Though it is plain that Mrs. Praed has generally found colonial men wanting in interest in proportion as they themselves lack the polish that travel and extended experience of social life impart, she has not overlooked the rugged dignity, the truth and virility, which are their highest characteristics. Alluding to Ferguson as one type of his country, she observes that, ‘underlying the rough-and-ready manners and the prosaic routine of bush-life, there is an [p 254] old-world chivalry, a reverence for women, a purity of thought, a delicacy of sentiment…. This is partly due to the breezy moral atmosphere, and partly to the influence of books, which become living realities in the solitude and monotony of existence among the gum-trees. The typical Australian is an odd combination of the practical and the ideal. He is a student who learns to read to himself a foreign language, but does not attain to its pronunciation. He has no knowledge of the current jargon or society slang. He has unconsciously rejected vulgarisms and shallow conceits; but all the deeper thoughts, the poetry of life, which appeal to the soul, he has made his own.’
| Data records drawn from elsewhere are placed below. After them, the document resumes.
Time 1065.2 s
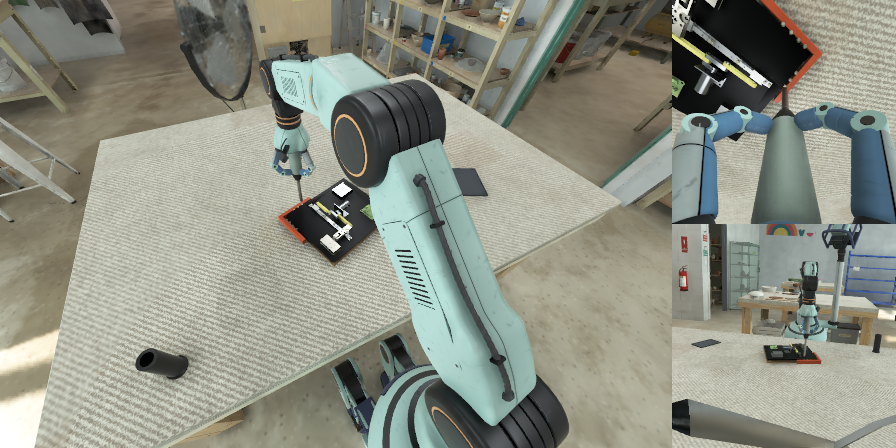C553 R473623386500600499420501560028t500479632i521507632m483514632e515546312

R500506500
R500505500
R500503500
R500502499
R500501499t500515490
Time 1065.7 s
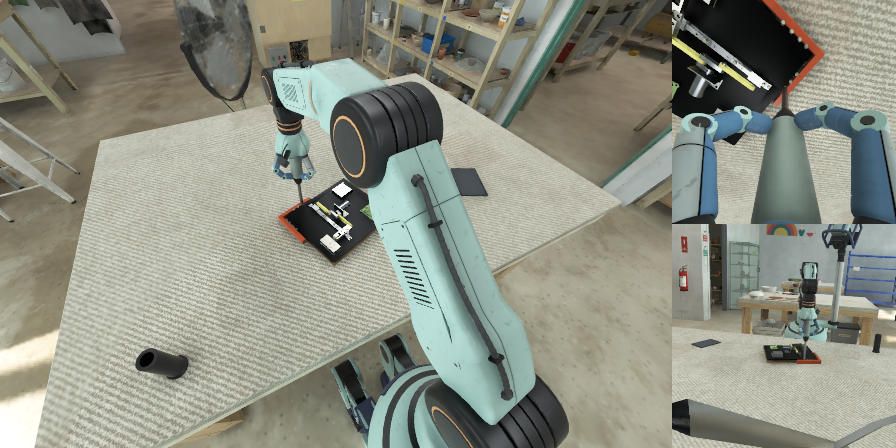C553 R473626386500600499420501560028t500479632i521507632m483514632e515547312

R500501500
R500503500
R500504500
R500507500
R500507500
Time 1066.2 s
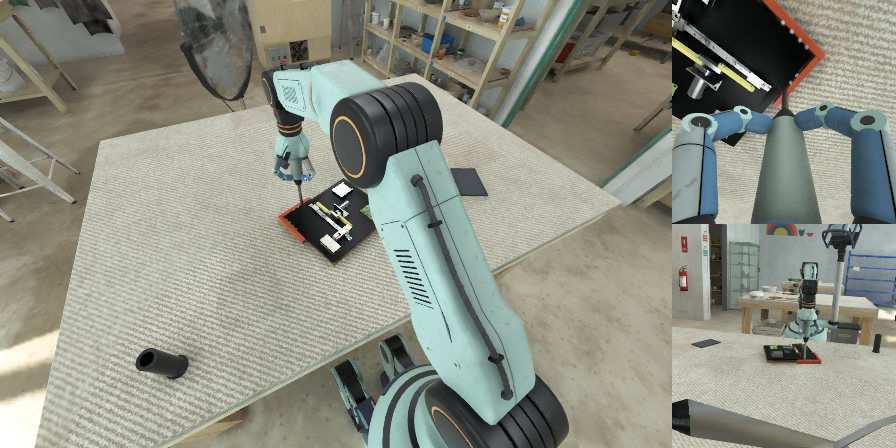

Ferguson himself echoes the same estimate in pleading his suit with Miss Reay. ‘It seems to me,’ he says, ‘that there’s a kind of chivalry which can be practised in the bush here better than in great cities—the chivalry Tennyson writes about—the knighthood that isn’t earned by sauntering through life in a graceful, smiling sort of way, with your heart in your hand, but in simplicity [p 255] and faith; by love of one woman, and reverence of all women for her sake.’

Compared with the fascinating aristocrats and adventurers, the Australian man seems crudely provincial. Yet he is never shown in an incorrect or merely satirical light. There are, to be sure, occasions when he appears too tame and Dobbin-like in acceptance of his lady’s caprices; but this is partly an evidence of that mixture of stiff native pride and independence which forbids servile appeal even to one he loves.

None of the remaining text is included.